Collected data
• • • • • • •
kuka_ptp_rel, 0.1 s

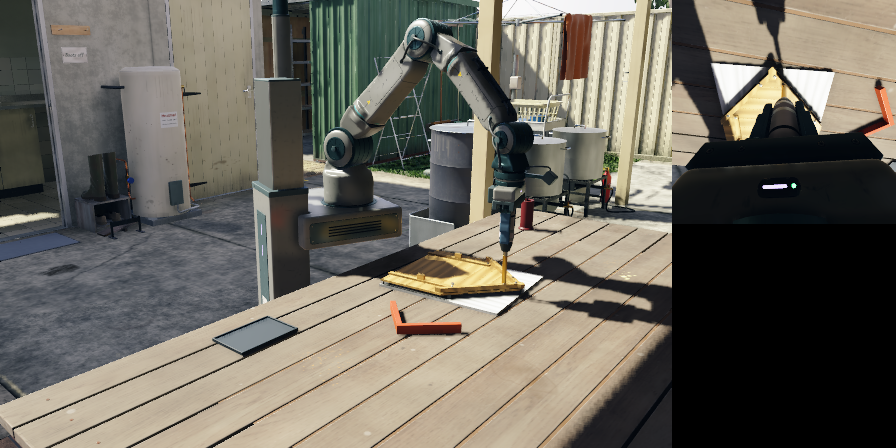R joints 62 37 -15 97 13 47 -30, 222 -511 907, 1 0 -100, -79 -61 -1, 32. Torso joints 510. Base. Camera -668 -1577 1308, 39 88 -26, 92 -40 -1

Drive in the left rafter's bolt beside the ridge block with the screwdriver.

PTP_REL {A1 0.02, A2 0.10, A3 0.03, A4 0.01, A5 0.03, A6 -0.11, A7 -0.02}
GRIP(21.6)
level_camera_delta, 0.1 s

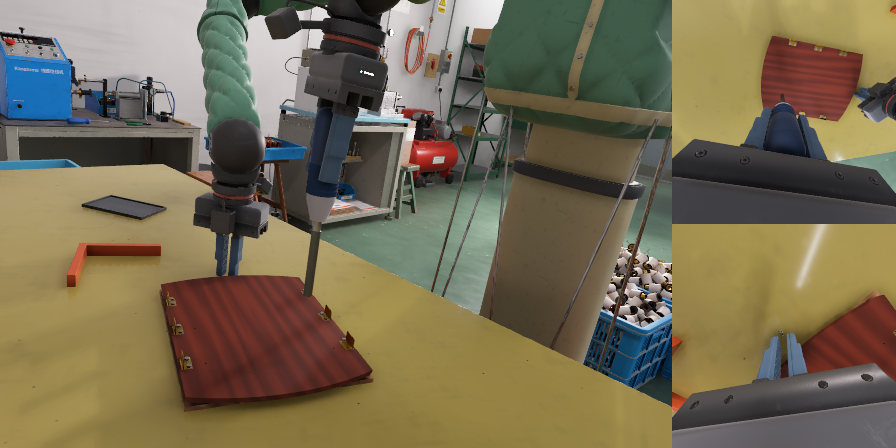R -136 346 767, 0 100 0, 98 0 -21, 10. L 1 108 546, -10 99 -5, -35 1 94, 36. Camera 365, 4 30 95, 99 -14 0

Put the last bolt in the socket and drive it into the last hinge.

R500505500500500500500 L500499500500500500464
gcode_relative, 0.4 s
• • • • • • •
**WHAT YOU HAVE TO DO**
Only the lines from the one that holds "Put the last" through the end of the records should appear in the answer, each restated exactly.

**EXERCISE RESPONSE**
Put the last bolt in the socket and drive it into the last hinge.

R500505500500500500500 L500499500500500500464
gcode_relative, 0.4 s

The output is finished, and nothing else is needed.